We live in an age of uncertainty and disruption. The problem with uncertainty is that we do not know when and what will happen next. Conventional wisdom and the status quo are challenged.
Business models are overturned and new business models are emerging. The reality of disruption is that it is sometimes planned and sometimes unplanned.
If disruption is better planned than current business, disruption will win. In a disrupted world, traditional HR can lack relevance and impact (a bit too 1980s!) As we navigate this new Digital workspace, we must change outdated people practices for good.
Human resource practitioners and leaders who are truly engaged with their role as people managers will notice a growing and serious movement to redefine how HR leads, enables and supports organisations to deliver purposeful business results.
Indeed, those who are engaged in conversations that matter will recognise that to achieve things in a sustainable way requires more of the business needs to be mobilised to deliver a strong employee experience, and business outcomes to match.
On June 28, 2023—HR professionals gathered to experience a relatively new conference, DisruptHR, to hear about ways to rethink both their profession and their workforces. Attendees heard from 13 speakers, who each had five minutes to get a point across.

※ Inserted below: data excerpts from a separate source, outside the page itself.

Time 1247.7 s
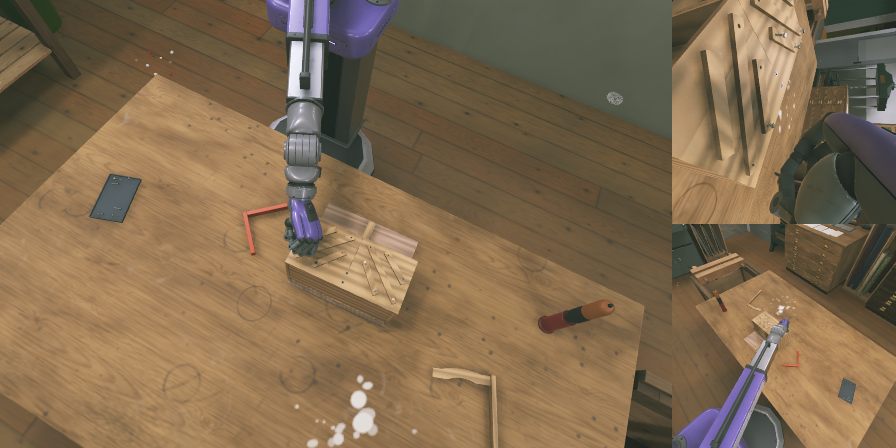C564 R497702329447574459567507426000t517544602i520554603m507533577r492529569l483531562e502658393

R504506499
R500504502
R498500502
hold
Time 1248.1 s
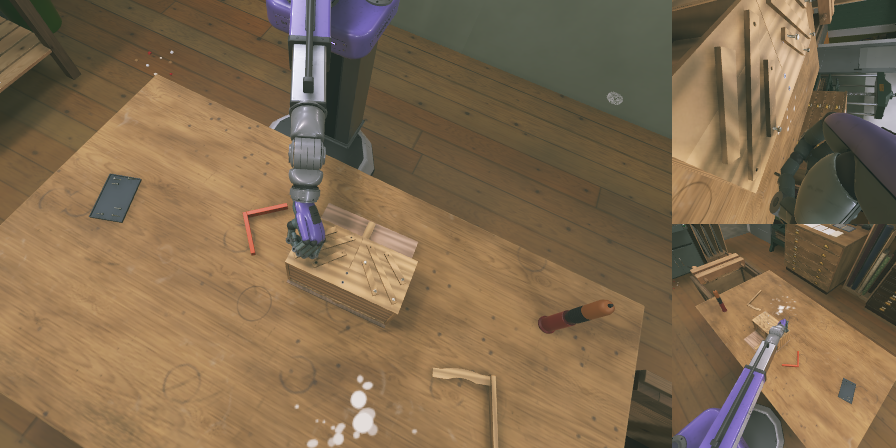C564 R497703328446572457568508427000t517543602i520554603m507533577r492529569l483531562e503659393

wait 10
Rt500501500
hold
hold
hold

The organisation tells its speakers, “teach us something, but make it quick”. The speakers at this event were inspiring, examining the latest trends and challenging HR to do things differently. Unique insights; a wealth of resources and tailored support to find what’s right for you and your organisation was the highlight of this event.

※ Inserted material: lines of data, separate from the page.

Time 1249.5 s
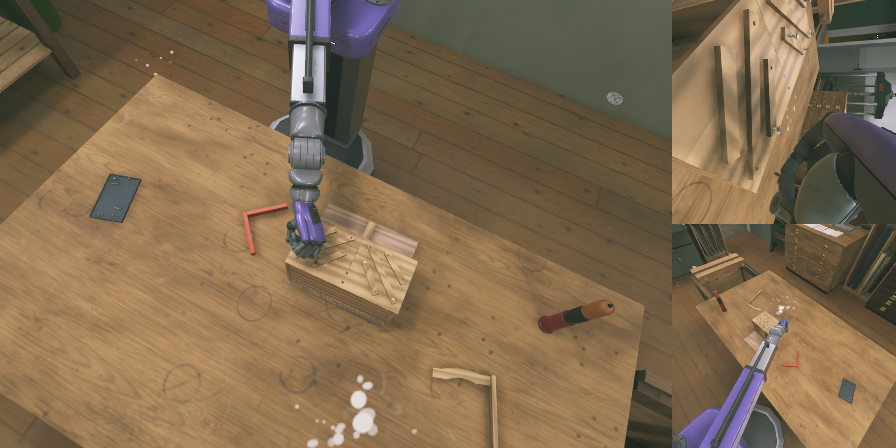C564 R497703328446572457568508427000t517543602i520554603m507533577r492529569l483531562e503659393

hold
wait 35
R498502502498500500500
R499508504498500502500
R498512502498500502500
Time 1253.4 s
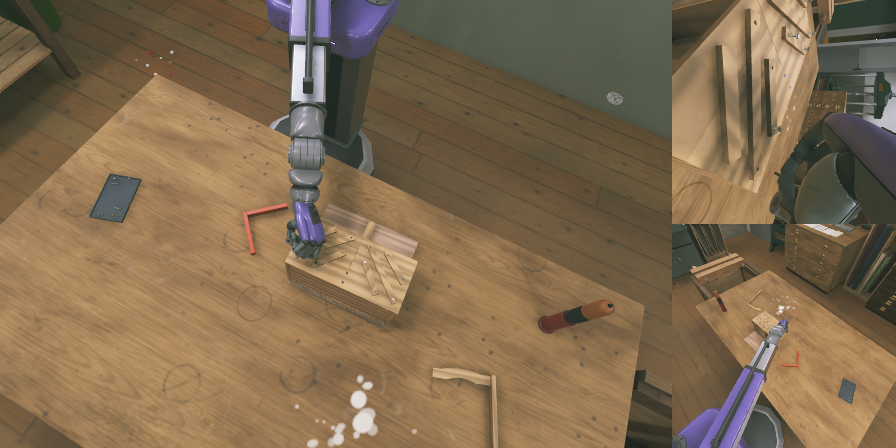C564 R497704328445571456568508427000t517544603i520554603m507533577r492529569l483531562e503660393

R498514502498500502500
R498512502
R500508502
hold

Furthermore, lots of practical ways were explored to make our people practices fit for today, and our future needs.
Ms Julie Turney and her entire team at HR at Heart Consulting Inc must be commended and celebrated for bringing this global franchise to the Caribbean.
DisruptHR is popping up all over the world with each city bringing its own flair, and this was certainly experienced with an emcee like Sunny Bling.
The Board of Directors of HRMATT and HRMATT members were more than willing to support the inaugural edition and will continue to support it as it expands throughout the Caribbean. Plans are already underway for the second Trinidad and Tobago edition in 2024.
The night was billed as a raucous challenge to so many stereotypes of HR professionals. As we seek to make change happen, I must express the pride I felt when I saw our HRMATT members take centre stage: Board Member and Education Officer, Kimberly Chan-Boodram, Board Member and Advocacy Officer Cindy Wilson, Charlene Pedro, Jason Jack, Stacey Ramsamooj, and Akeisha Mc Donald.
They shared genuinely insightful, energetic and thoughtful presentations. Dr Rochelle Haynes, Jarrod Best-Mitchell, Keron Rose, Leah De Souza, Debbie Jollie, Nicole Fisher and Natasha Nunez all delivered great content, and they were pragmatic and definitely provocative.
Thank you to the Ministry of Labour, HIV Unit for capitalising on this initiative and taking the opportunity to raise awareness about HIV in the workplace and advocating for the adoption of a workplace policy. Special commendation to Kurlisha Mc Clean-Robert for braving the stage.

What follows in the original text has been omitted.